管家:肯定大啊!
但这话显然不能说,正要说“没有”时,叶之鸿又开口,“不然我还是装睡吧?”
管家:“……”三少爷明显是听到了声音才敲门的好吗?
“爷爷,我进来咯。”白泽这回没再等,直接走了进去,“呀,爷爷醒了?”
见到白泽的那一瞬间,什么装睡都抛到了叶之鸿的脑后,浑浊无光的眼睛都亮了亮,“小泽来了。”
“嗯,跟时砺给您煮粥去了。”白泽指着时砺手上的木制保温盒道。
“正好饿了。”叶之鸿笑着摸了摸肚子,“辛苦阿砺了。”
“不辛苦。”时砺把保温盒放在房间的小圆桌上,打开,然后取出里边的一小碗肉粥,“爷爷尝尝合不合您的胃口。”
“必须合的呀。”叶之鸿乐呵呵的,“总听你爷爷夸你厨艺了得,今天可终于有机会品尝了。”
时砺:“我爷爷瞎夸的,爷爷你不要嫌弃就好。”
“绝不嫌弃。”叶之鸿盯着白瓷碗里白嫩鲜香的肉沫粥,神色期待,“好饿。”
医护在边上,眼神整齐划一的都写着不可思议。
以往,叶之鸿每次生病都没有食欲的,要哄很久才吃上老两口,怎么这次…
难道这就是亲情的力量?
然而,他们不知道,这只是开始。
时砺:“爷爷,我喂你。”
叶之鸿:“不用,爷爷不过是生了场普通小感冒,能自己吃。”
时砺还想坚持,叶之鸿的手已经伸过来,从托盘里拿起了勺子,“自己吃才香,也让我觉得还没老,还有用。

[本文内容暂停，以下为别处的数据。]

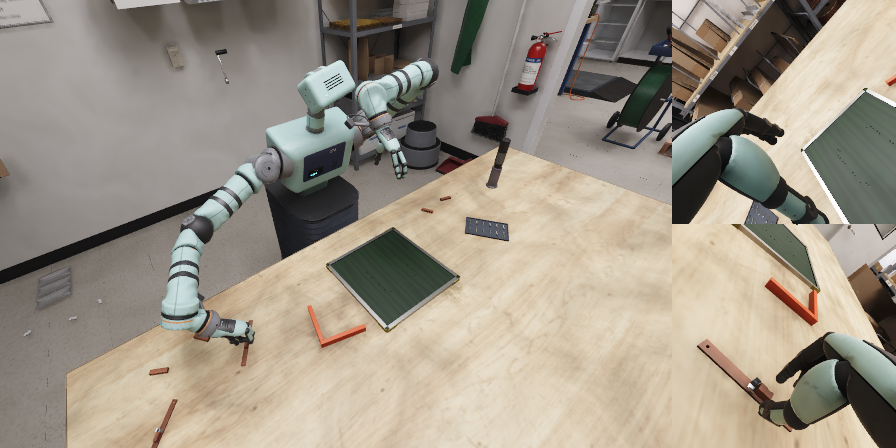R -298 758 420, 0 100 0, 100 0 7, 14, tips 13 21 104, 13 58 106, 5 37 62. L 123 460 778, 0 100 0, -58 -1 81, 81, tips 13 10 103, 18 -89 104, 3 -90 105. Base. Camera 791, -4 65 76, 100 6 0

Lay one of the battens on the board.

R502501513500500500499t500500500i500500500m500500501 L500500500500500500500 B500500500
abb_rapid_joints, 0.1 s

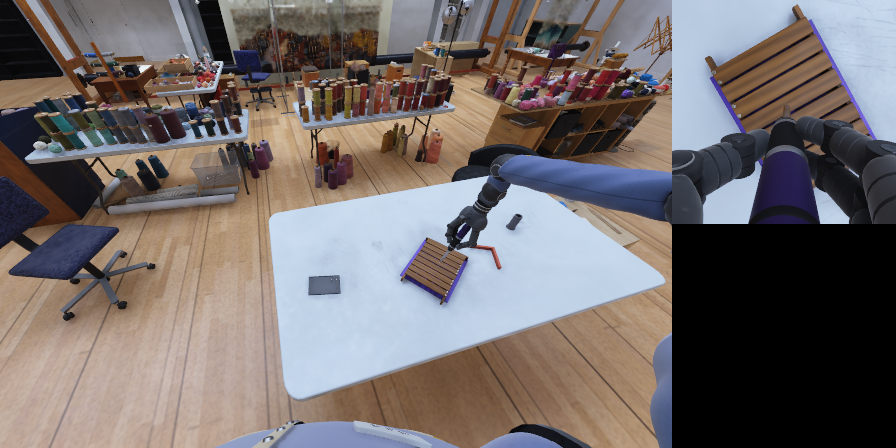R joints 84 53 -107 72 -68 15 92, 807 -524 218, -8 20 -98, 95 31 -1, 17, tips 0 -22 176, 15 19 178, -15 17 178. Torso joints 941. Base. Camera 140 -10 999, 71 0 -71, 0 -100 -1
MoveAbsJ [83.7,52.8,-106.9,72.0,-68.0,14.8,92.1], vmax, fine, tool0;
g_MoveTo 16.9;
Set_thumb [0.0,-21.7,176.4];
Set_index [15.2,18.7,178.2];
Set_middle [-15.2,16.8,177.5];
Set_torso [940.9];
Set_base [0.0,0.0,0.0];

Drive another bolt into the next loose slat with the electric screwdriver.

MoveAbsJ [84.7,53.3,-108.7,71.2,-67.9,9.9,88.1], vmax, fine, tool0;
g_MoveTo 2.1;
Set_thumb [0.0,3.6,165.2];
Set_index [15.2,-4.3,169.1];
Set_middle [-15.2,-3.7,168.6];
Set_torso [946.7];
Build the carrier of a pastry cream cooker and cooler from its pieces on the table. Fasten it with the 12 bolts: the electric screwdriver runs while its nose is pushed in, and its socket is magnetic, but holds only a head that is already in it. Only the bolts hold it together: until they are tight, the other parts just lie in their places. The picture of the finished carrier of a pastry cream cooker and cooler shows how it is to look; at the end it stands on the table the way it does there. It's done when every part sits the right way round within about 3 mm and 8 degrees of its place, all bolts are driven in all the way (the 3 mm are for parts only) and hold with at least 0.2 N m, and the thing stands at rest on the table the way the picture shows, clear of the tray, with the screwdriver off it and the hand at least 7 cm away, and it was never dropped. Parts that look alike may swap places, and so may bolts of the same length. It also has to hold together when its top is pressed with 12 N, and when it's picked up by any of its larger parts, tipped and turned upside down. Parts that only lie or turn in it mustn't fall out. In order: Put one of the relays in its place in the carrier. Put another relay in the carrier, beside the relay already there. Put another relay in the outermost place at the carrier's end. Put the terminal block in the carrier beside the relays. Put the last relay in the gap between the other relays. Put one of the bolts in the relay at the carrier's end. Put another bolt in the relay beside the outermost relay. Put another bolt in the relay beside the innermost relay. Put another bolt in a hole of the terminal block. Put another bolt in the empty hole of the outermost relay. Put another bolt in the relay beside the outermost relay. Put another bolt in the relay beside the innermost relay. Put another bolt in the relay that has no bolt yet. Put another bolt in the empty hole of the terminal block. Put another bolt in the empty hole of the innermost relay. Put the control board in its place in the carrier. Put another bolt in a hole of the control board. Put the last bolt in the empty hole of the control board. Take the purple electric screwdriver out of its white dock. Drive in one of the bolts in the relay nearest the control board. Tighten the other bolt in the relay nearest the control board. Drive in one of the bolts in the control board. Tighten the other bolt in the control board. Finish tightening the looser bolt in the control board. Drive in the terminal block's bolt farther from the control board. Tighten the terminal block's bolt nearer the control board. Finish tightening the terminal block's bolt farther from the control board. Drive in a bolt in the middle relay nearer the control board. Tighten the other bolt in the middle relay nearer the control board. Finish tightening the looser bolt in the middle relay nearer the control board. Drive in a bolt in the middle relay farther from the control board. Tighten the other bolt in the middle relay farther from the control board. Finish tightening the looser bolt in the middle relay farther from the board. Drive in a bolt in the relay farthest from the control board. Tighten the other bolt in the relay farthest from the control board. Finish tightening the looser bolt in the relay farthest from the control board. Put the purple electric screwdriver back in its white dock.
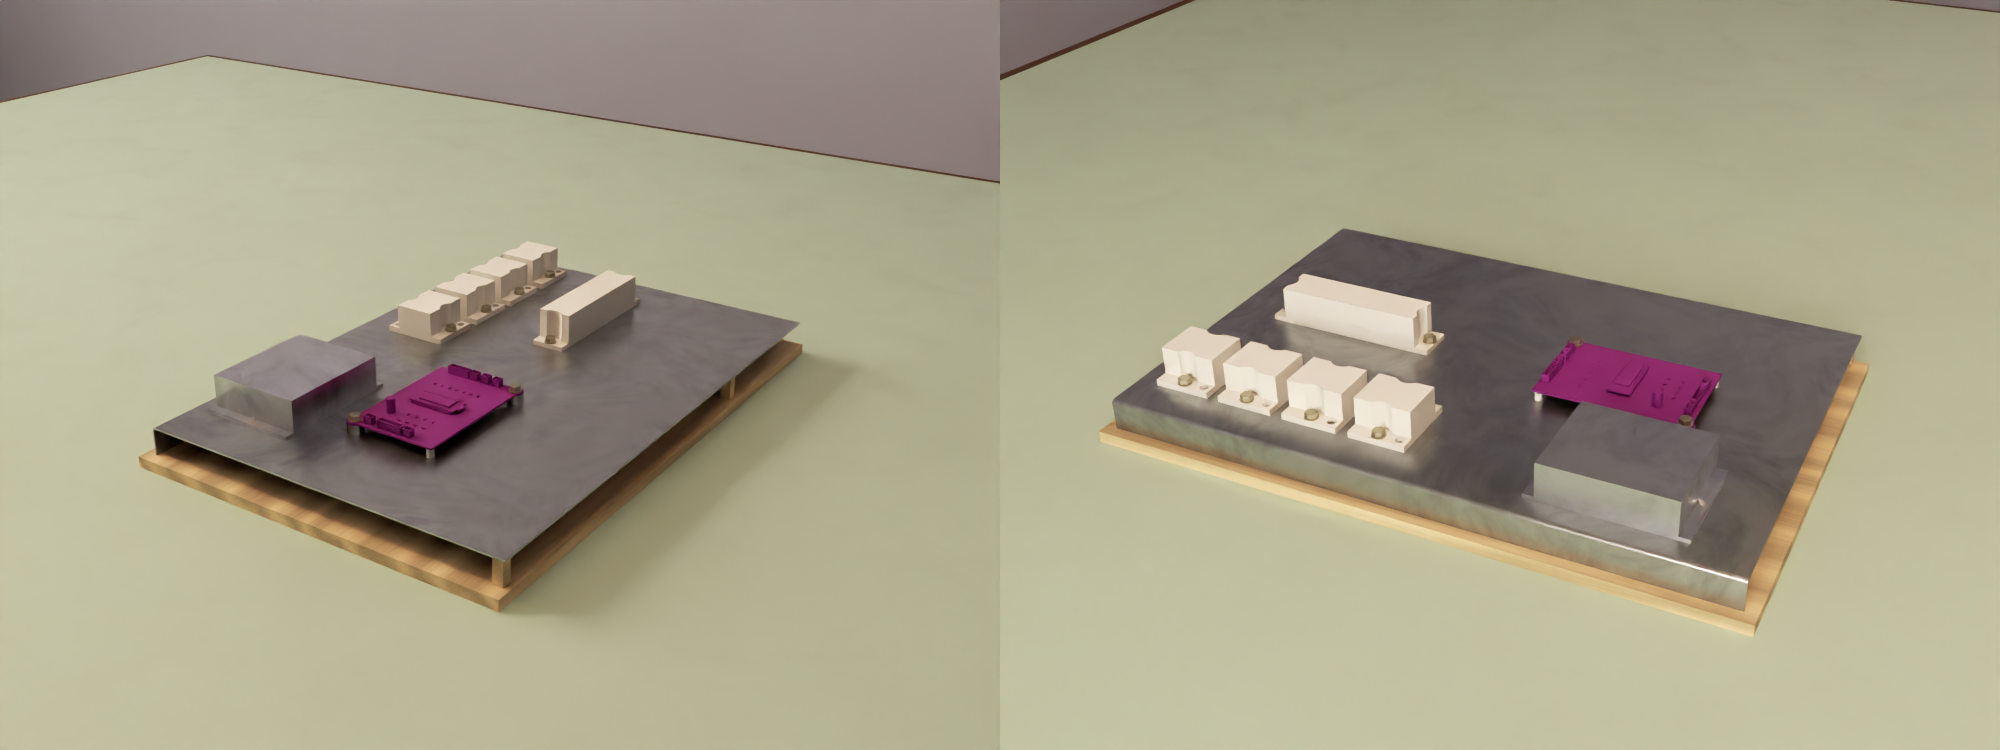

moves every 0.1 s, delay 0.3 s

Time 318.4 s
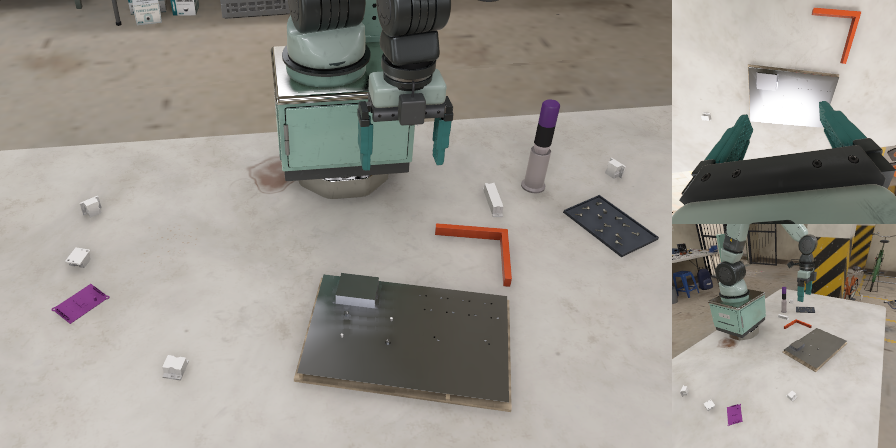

”
白泽坐在边上,哄人的话张口就来,“爷爷您不老,也最棒了。”
“那是。”叶之鸿说着,舀起一小勺子的肉粥,轻轻地吹了吹,送进嘴里。
“嗯,香。”叶之鸿说着,又吃了一口,“你爷爷夸得还是轻了,这简直是人间美味。”
时砺:“爷爷喜欢吃我做的饭,以后我就多做些。”
“那倒不用,工作要紧,偶尔能吃上一顿就好了。”叶之鸿嘴上说着不用,嘴里吃得欢,一勺又一勺,一碗肉粥很快见底。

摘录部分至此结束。